● La préparation de la bibliothèque comprend une étape de sélection de taille
● Analyse bioinformatique centrée sur la prédiction des miARN et leurs cibles
●Analyse complète de la bioinformatique:Permettant l'identification des miARN connus et nouveaux, l'identification des cibles miARN et l'annotation fonctionnelle correspondante et l'enrichissement avec plusieurs bases de données (Kegg, GO)
●Contrôle de la qualité rigoureux: Nous mettons en œuvre des points de contrôle principaux à toutes les étapes, de la préparation des échantillons et de la bibliothèque au séquençage et à la bioinformatique. Cette surveillance méticuleuse garantit la livraison de résultats de haute qualité toujours de haute qualité.
●Support post-vente: Notre engagement s'étend au-delà de l'achèvement du projet avec une période de service après-vente de 3 mois.
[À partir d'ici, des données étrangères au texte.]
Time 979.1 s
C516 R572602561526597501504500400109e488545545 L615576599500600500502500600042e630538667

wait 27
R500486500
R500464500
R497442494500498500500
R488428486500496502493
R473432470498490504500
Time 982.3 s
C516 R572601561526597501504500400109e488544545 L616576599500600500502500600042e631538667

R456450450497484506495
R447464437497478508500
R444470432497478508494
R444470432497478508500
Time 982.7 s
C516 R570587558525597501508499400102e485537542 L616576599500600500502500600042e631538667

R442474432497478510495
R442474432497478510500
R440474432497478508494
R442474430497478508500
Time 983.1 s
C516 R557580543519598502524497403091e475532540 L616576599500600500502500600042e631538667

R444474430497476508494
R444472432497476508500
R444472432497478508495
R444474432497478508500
Pendant ce temps, nous offrons un suivi du projet, une assistance de dépannage et des séances de questions-réponses pour répondre à toutes les requêtes liées aux résultats.
●Expertise approfondie: Avec une expérience de la fermeture avec succès de plusieurs projets d'ARNs couvrant plus de 300 espèces dans divers domaines de recherche, notre équipe apporte une richesse d'expérience à chaque projet.
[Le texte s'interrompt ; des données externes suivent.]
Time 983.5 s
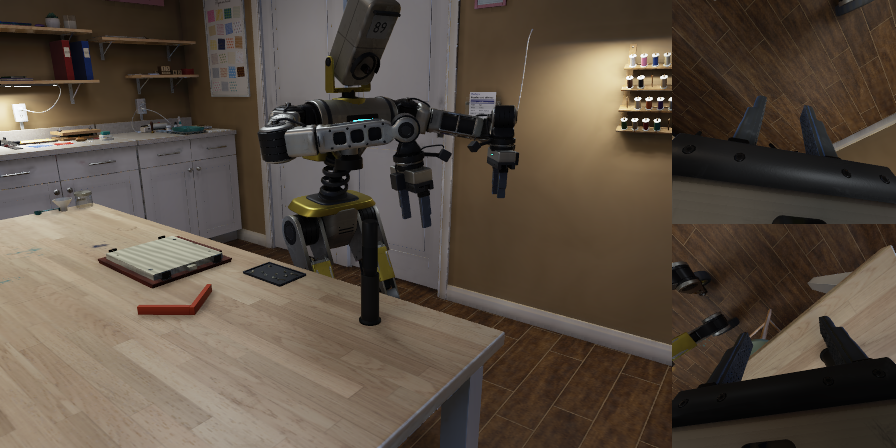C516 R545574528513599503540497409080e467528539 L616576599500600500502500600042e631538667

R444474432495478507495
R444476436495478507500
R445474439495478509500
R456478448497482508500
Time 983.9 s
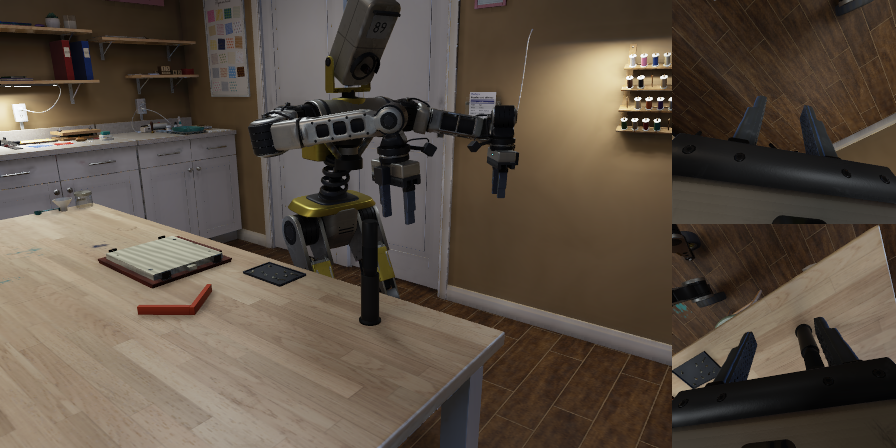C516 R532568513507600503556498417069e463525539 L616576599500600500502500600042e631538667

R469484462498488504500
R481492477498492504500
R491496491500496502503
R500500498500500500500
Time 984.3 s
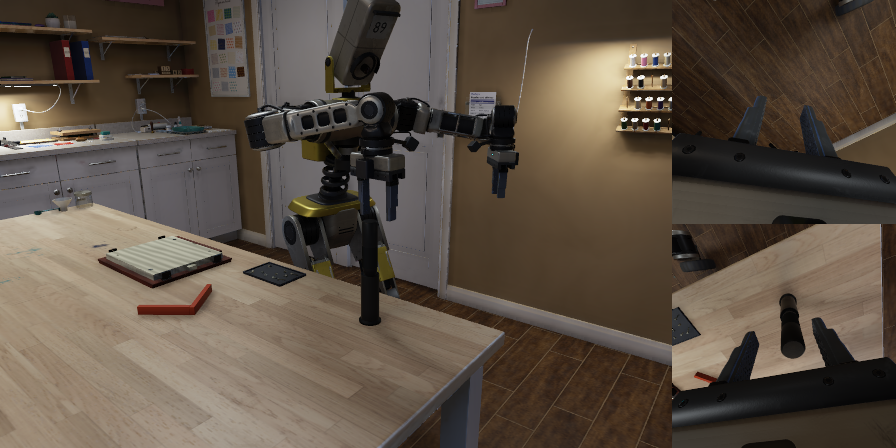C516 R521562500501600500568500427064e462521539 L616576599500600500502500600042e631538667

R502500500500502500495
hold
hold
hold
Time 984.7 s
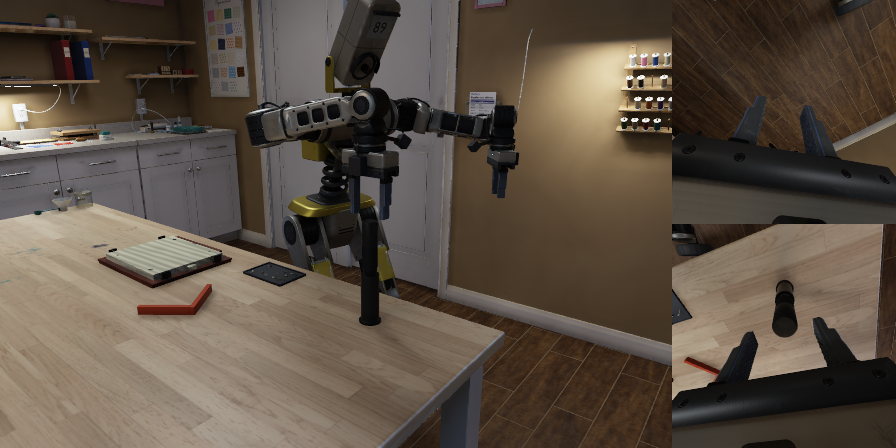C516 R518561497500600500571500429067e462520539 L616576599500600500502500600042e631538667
Bibliothèque | Plate-forme | Données recommandées | Données QC |
Taille sélectionnée | Illumina SE50 | Lectures de 10m à 20m | Q30 ≥ 85% |
Nucléotides:
Conc. (Ng / μl) | Quantité (μg) | Pureté | Intégrité |
≥ 80 | ≥ 0,8 | OD260 / 280 = 1,7-2,5 OD260 / 230 = 0,5-2,5 Contamination limitée ou non protéique ou ADN montré sur le gel. | Rin ≥ 6,0; 5.0≥28s / 18S ≥ 1,0; Élévation limitée ou non de référence |
● Plantes:
Racine, tige ou pétale: 450 mg
Feuille ou graine: 300 mg
Fruit: 1,2 g
● Animal:
Cœur ou intestin: 450 mg
Viscères ou cerveau: 240 mg
Muscle: 600 mg
Os, cheveux ou peau: 1,5 g
● Arthropodes:
Insectes: 9g
Crustacea: 450 mg
● sang total: 2 tubes
● Cellules: 106 cellules
● Sérum et plasma:6 ml
Récipient: 2 ml de tube à centrifugeuse (la papier d'étain n'est pas recommandée)
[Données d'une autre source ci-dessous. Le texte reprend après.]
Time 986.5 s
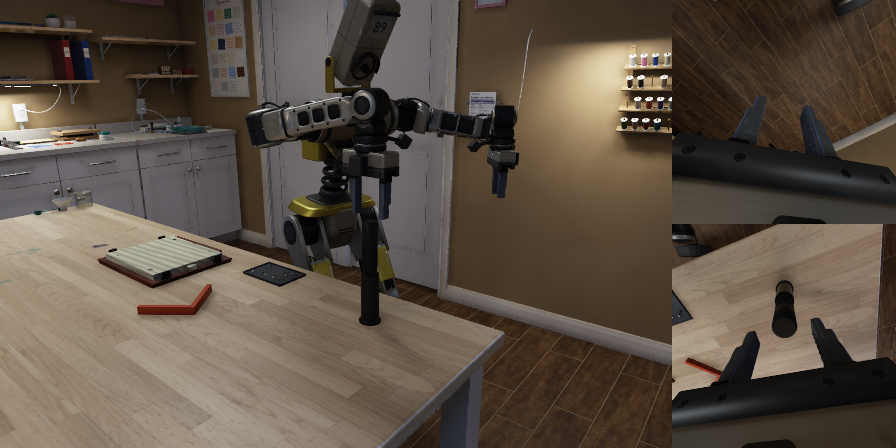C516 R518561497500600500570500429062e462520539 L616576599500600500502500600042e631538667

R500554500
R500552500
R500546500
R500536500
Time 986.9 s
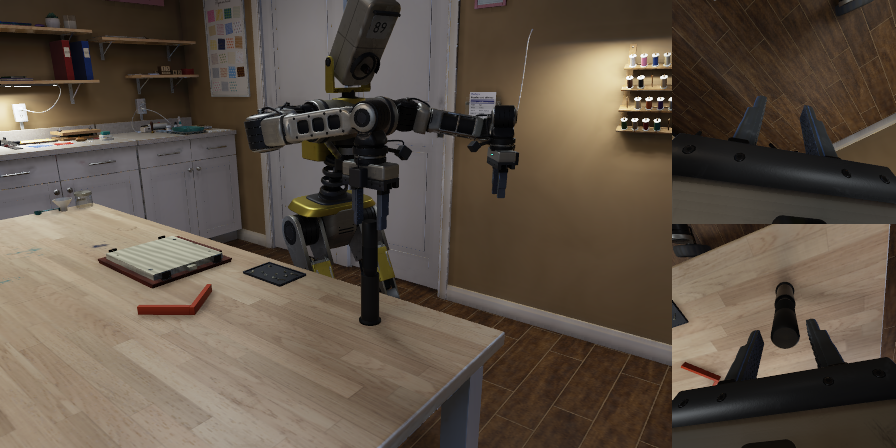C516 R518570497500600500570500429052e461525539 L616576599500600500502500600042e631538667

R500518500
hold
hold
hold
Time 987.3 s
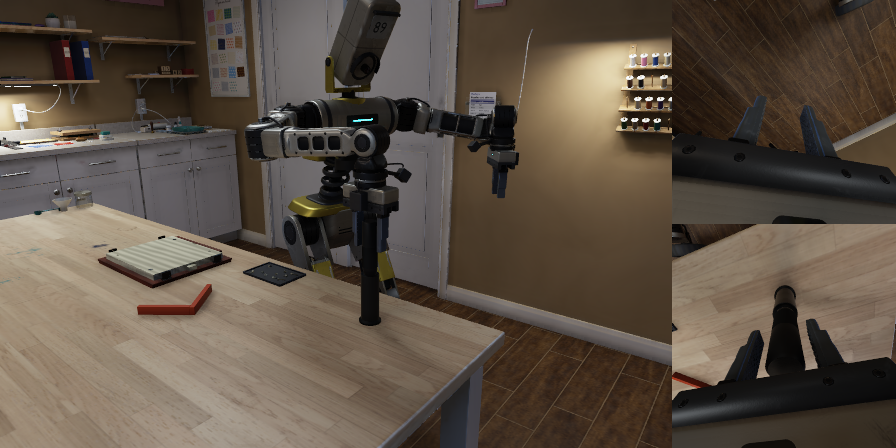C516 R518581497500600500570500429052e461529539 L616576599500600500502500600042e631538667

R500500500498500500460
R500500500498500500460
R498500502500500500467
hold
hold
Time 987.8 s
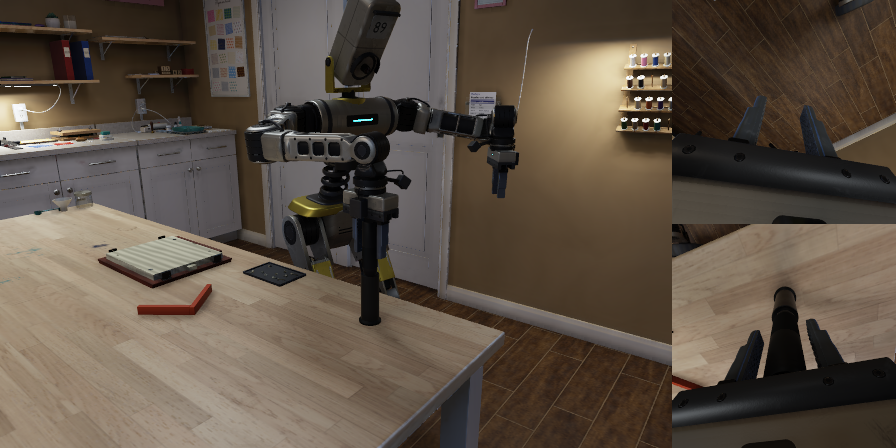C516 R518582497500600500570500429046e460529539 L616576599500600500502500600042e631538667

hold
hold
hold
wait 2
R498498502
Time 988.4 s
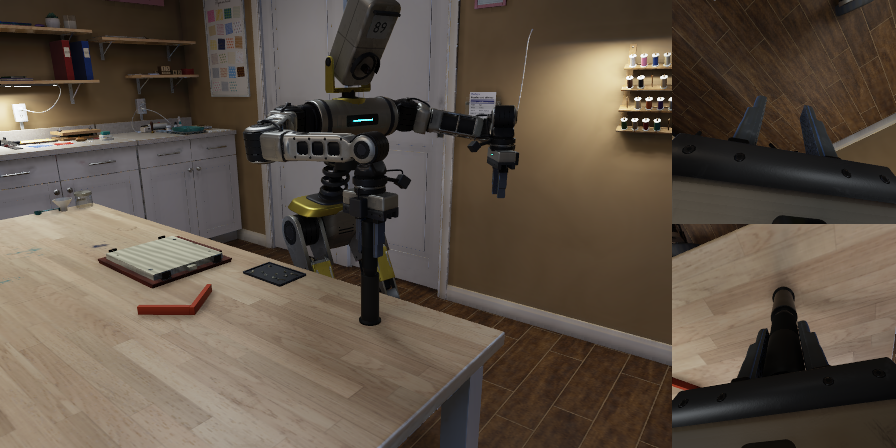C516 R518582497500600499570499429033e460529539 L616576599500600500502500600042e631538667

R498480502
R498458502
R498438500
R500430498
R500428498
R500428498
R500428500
Exemple d'étiquetage: groupe + réplique par exemple A1, A2, A3; B1, B2, B3.
Expédition:
1. Face sèche: les échantillons doivent être emballés dans des sacs et enterrés dans la glace sèche.
2. Tubes raastables: les échantillons d'ARN peuvent être séchés dans un tube de stabilisation de l'ARN (par exemple RNastable®) et expédiés à température ambiante.
Bioinformatique
● Contrôle de qualité des données brutes
● Classification de l'ARNA
● Alignement sur un génome de référence
● Identification du miARN connu et nouveau
● Analyse de l'expression de miARN différentielle
● Annotation fonctionnelle des cibles miARN
Identification du miARN: structure et profondeur
Expression différentielle de miARN - clustering hiarchical
Annotation fonctionnelle de la cible des miARN exprimés différentiellement
Explorez les progrès de la recherche facilités par les services de séquençage de l'ARNs de BMKGene grâce à une collection organisée de publications.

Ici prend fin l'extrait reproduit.